忙忙碌碌、不知不觉间又要过年了。对年过不惑的我而言,过年只不过是能够回乡下老家小住几天,多了与亲人团聚,与亲朋交流的机会而已,比之童年,兴致大减。

童年记忆中,乡村人家在春节的前一个月就开始张罗过年了。

做馒头是其中的一件大事。老酵馒头讲的就是发酵技术,每个人家但逢做馒头,都要请好师傅,自调酵开始,到馒头从蒸笼里香喷喷地抖落到竹席上为止,全家人都要经历担忧、欣喜抑或郁闷的心理历程。要看哪家日子过得好,腊月和正月里,到各家门前瞧一瞧,看看哪家晒的馒头干多就是了。上学时,过了正月,平时还有馒头干吃的同学,在我们穷小子的眼里,他家非富即贵。我家的馒头干除了过节,一般是不吃的,晒干后父亲用袋子装好放在柜子里,用锁锁上。有时我们兄弟俩嘴馋得不行,便想办法找到钥匙,爬进柜里,一个放哨,一个蹲在柜子里偷偷品尝着脆甜的馒头干。
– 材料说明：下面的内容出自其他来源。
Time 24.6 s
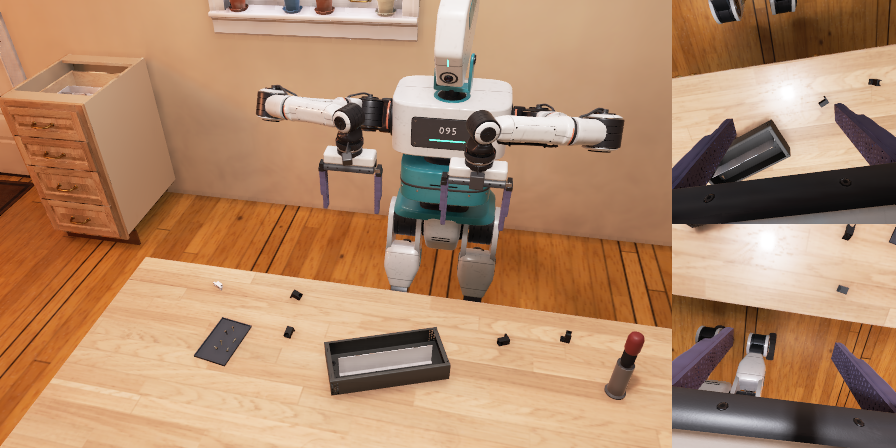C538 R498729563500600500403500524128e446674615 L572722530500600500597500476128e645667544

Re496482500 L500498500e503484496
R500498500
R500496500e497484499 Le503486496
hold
要过年,生产队也忙开了:集体杀猪宰羊(有时也宰杀干不了活儿了的老牛),晾蚕豆粉,撒网捕鱼……然后把这些劳动产品堆成均等的份子,根据人数的多寡、劳力的大小,家家抓阄取年货。除夕这天,乡野人家的烟囱炊烟袅袅,大半人家在炸肉圆,炸肉圆也有考究,要用文火,使之慢慢浸润、温透,否则炸出的肉圆外面焦黄,里面还没熟透。如果是芋头做的,吃起来爬嗓子,很不好受。
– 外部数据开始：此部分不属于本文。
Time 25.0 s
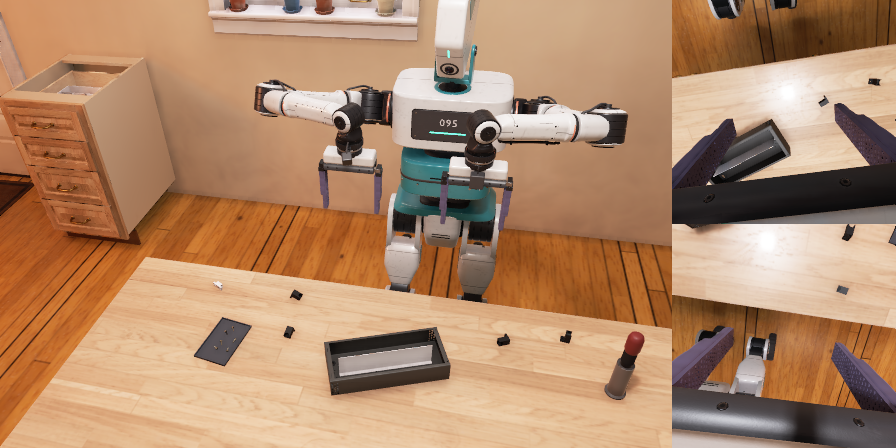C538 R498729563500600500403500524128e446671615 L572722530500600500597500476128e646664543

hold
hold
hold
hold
童年的除夕夜是小孩子一整年的期盼。这一天,我和弟弟会被母亲早早叫醒,吃过炒米茶,开始打扫庭院。我找来一只鸡毛掸子,绑在一根长竹竿的末端,捆扎得结结实实,然后手持竹竿根部,在屋梁下有蜘蛛网的地方挥来舞去,陈年的蜘蛛网就缠在鸡毛掸子上,搅飞的灰尘在斜射的阳光下悠悠落下,一种成功感油然而生。消灭掉蜘蛛网,就开始扫地,房间的角角落落无一放过。地扫好了,就从水井里打水擦拭家什。尽管外面寒风凛冽,因为刚才的劳动,身子骨渐渐暖和起来,手浸在井水里一点儿也不觉得冷。从里屋的木床、茶几、橱柜到堂屋的厢椅、桌凳、门框,都一一抹擦过去,一会儿盆里的水就成了泥浆。不要紧,换了水再抹擦,直至毛巾挤出的水不再浑浊才肯罢休。看我干得热火朝天,母亲总会表扬我做事认真,一丝不苟。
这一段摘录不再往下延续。